The Marine Corps is planning its Increment 1 and 2 Amphibious Combat Vehicles around a design used in foreign militaries and built by several manufacturers, some of which have open production lines, Commandant of the Marine Gen. James Amos told Defense Daily after a Senate Appropriations defense subcommittee hearing Wednesday.
“What I hope is we can get Increment 1, some number–200, 300, we’re still sorting that out–but we can get that under contract as soon as we can, and those would be [commercial off-the-shelf] vehicles,” the four-star general said. “It’s going to come from a manufacturer that more than likely is already making these things, so we don’t have to reinvent something, we don’t have to go through the developmental testing and costs. So that’s Increment 1. Makes sense, get it sooner, let the Marines figure out what they need to do to change it. And then Increment 2 would be, in my mind, a spiral development…This would be like the second flight of the first increment.”
Amos said Increment 2 would be a “jazzed up version” of the original based on feedback from Marines in the field, and developmental costs would be kept low.
Asked if he could name the platform he is looking at or its manufacturers, Amos smiled and said “absolutely not.” But he did say it would be a wheeled vehicle rather than a tracked vehicle, which comes with a host of benefits that makes it “immensely superior” on land–greater safety, greater protection, simpler maintenance and better maneuverability, to name a few.
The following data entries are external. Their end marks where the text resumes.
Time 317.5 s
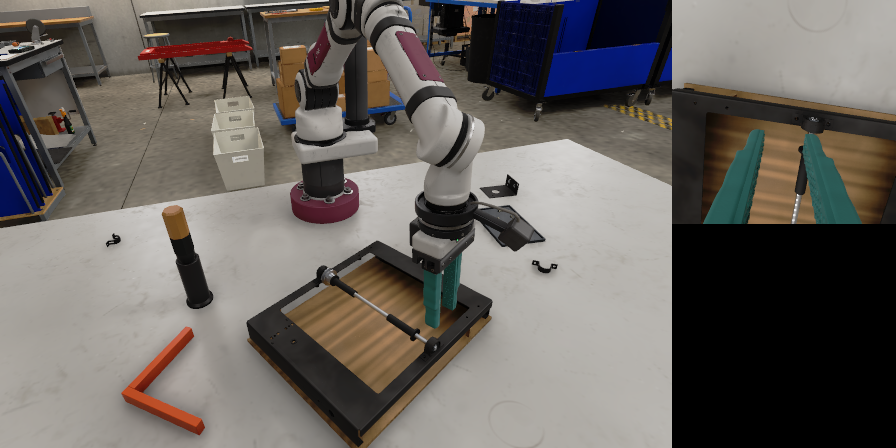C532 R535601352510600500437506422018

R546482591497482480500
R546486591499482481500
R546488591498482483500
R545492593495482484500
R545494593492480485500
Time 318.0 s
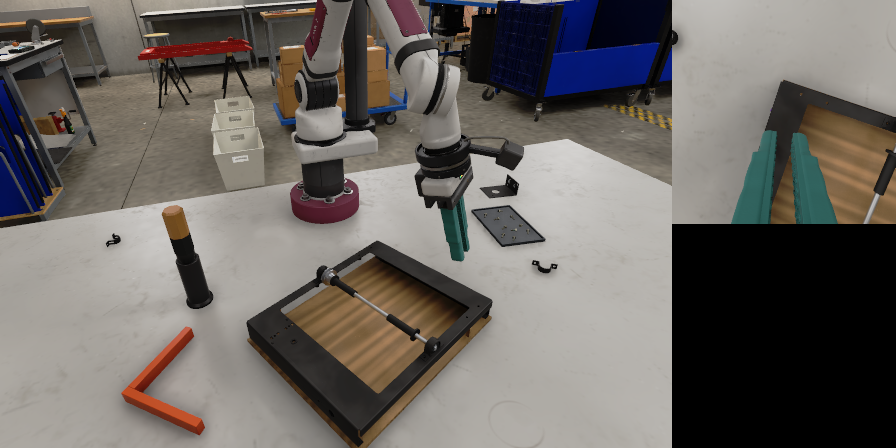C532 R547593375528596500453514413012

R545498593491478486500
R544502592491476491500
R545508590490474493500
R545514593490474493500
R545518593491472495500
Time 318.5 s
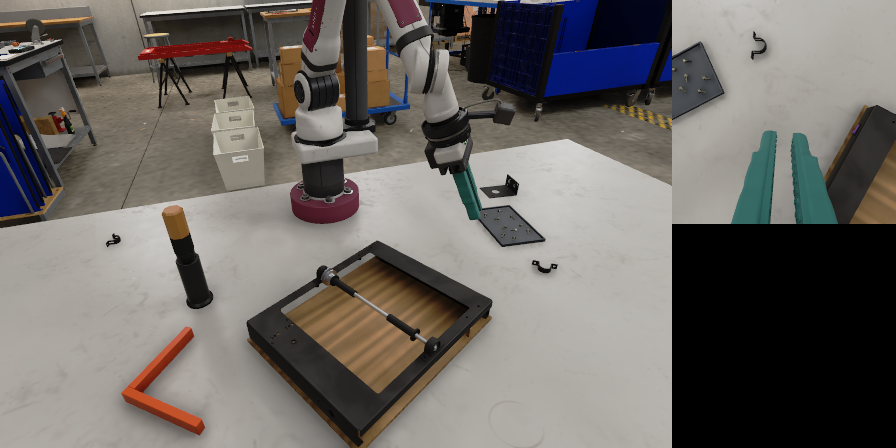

“If we had stayed the direction we were going, with a tracked, high-speed vehicle, it would have had significantly less protection as you come across the beach, and that’s not what we need to be having today,” Amos said.
On Tuesday, Amos said at a House Appropriations defense subcommittee that the vehicles would cost $3 million to $4.5 million each instead of $12 million to $14 million for the high-speed tracked vehicle that had been considered previously. He told lawmakers the Marine Corps could build the high-speed craft–which planes across the top of the water like a speedboat rather than sitting in the water like other boats–but the cost would be high and the service would have to make too many other compromises on its capabilities ashore, where the vehicle would operate “99 percent of the time.”
ACV program office spokesman Manny Pacheco told Defense Daily that the 8-wheeled vehicle the service is considering came to the Marines’ attention during technology demonstrations for the Marine Personnel Carrier last year. He expects the Marine Corps to buy 200 Increment 1 vehicles and 470 Increment 2 vehicles, with the intent “to include some different variants yet to be determined,” though he noted the plans are still evolving.
At the same time, Pacheco said the program office will explore high-waterspeed technologies for an independent amphibious vehicle and/or a connector. And it will focus its near-term efforts on survivability and sustainment upgrades to the legacy Assault Amphibious Vehicle.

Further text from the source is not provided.